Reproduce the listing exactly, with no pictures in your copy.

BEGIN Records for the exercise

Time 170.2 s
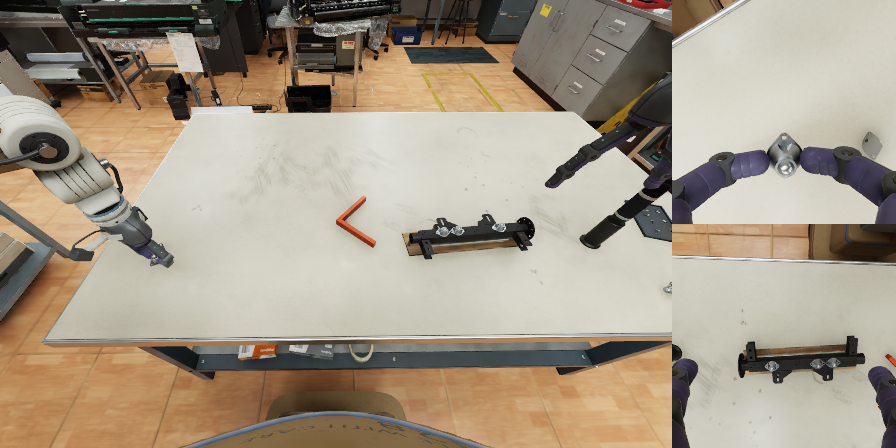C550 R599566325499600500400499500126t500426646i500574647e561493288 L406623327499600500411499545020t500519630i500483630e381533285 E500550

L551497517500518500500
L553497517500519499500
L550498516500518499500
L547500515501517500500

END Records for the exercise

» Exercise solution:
Time 170.2 s
C550 R599566325499600500400499500126t500426646i500574647e561493288 L406623327499600500411499545020t500519630i500483630e381533285 E500550

L551497517500518500500
L553497517500519499500
L550498516500518499500
L547500515501517500500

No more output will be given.